Campanula will spread if in a happy spot and I’m hoping in time we will have patches that cascade down the stairs in the gaps between pots and crop growing spaces.
And even our inanimate pals have company now. Felicity Fiacre – our stalwart semi-retired store manequin-come-scarecrow – has a new pal.
Meet little Alphonse, a sausage-dog shaped watering can I picked up at a chi-chi flower shop on a north side street off Oxford Street last spring. What a cutie. Sure, he’s never put to use, but so what? He stands proudly en guarde. SuperWoof!

Alphonse in Felicity’s basket. With potted curly parsley – and sweet woodruff at ground level.

Alphonse on guard, with ever-watchful Felicity Fiacre. What a team!

Top of the blackberry stairs, with squash in the pea bed & nasturtium cascading down the steps.

Success! Self-seeded mizuna growing at the base of the red rose arbour.
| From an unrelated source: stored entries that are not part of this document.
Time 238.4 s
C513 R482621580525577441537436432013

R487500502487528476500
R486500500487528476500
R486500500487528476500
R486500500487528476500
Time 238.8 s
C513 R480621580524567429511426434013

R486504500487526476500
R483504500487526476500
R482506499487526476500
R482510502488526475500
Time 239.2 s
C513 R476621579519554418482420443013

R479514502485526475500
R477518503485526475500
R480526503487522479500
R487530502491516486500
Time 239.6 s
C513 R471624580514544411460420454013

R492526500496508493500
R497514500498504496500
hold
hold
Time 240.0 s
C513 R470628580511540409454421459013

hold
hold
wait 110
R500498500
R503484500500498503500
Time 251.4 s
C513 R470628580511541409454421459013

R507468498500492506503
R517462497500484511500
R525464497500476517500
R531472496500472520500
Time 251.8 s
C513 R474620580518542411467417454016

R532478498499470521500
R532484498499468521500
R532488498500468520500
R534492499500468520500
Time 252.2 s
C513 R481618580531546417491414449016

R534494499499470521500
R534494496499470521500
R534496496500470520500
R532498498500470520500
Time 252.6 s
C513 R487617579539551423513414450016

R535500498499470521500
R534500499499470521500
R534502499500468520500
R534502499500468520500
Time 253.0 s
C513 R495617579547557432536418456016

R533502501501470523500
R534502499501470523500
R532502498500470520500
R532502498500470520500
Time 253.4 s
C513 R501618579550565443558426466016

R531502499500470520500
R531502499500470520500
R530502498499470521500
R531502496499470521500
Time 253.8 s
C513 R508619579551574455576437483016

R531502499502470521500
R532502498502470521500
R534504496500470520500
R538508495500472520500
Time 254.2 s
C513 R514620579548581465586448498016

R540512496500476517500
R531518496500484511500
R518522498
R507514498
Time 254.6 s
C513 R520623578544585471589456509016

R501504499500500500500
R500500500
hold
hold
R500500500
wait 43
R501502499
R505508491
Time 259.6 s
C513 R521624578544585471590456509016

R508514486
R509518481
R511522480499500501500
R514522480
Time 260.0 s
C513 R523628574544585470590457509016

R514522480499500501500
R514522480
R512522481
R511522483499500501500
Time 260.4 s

Self-seeded crops are gardening at it’s easiest. So satisfying!

Italian Green Raddichio Plot – a gift from our pal S. All safely under black netting to protect from parrots, pigeons and feathered raiders of all sorts.

Future pickles in development… Cucumbers forming at long last in mid-August. Enfin!
And lest us not forget. The pandemic’s not over. So many still sick, still in hospital or worse. Health service workers are still at it day and night. Good to see Tate Modern’s done it’s bit to mark their appreciation.

Tate Modern, Bankside London. Early August 2020.